The morphology, particle size distribution and cluster structure of the hydrated iron(III) oxyhydroxide particles associated with haemosiderin and ferritin in dietary iron-loaded rat liver tissue have been investigated using transmission electron microscopy (TEM) and anomalous small-angle x-ray scattering (ASAXS). Rat liver tissue was removed from a series of female Porton rats which had been fed an iron-rich diet until sacrifice at various ages from 2-24 months. Hepatic iron concentrations ranged from 1 to 65 mg Fe g(-1) dry tissue. TEM studies showed both dispersed and clustered iron-containing nanoparticles. The dispersed particles were found to have mean sizes (+/-standard deviation) of 54 +/- 8 A for the iron-loaded animals and 55 +/- 7 A for the controls. Superposition of particles in TEM images prevented direct measurement of nanoparticulate size in the clusters.

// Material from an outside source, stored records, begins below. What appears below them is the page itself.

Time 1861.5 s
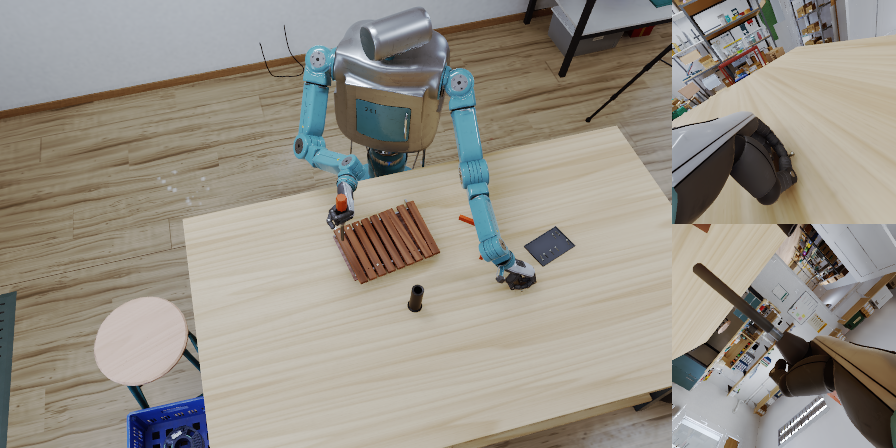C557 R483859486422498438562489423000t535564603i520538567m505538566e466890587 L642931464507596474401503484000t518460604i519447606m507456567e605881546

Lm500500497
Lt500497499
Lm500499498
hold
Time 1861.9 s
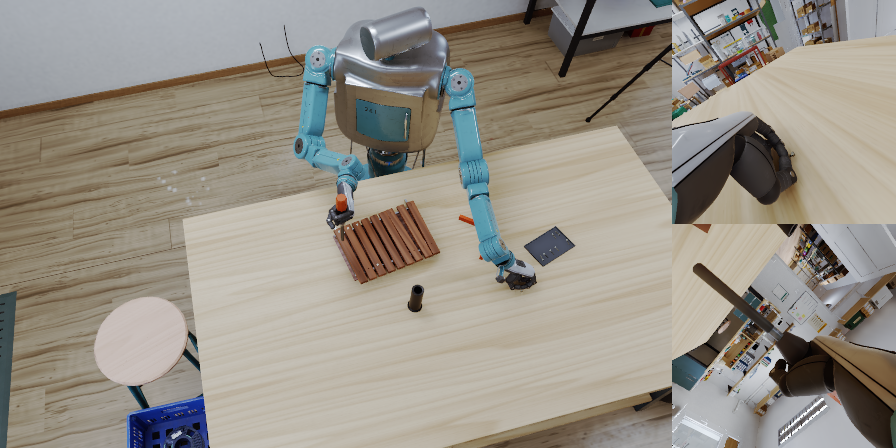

The ASAXS data were modelled to provide a quantitative estimate of both the size and spacing of iron oxyhydroxide particles in the bulk samples. The modelling yielded close-packed particles with sizes of 60 to 78 A which when corrected for anomalous scattering suggests sizes from 54 to 70 A. Particle size distributions are of particular importance since they determine the surface iron to core iron ratios, which in turn are expected to be related to the molar toxicity of iron deposits in cells.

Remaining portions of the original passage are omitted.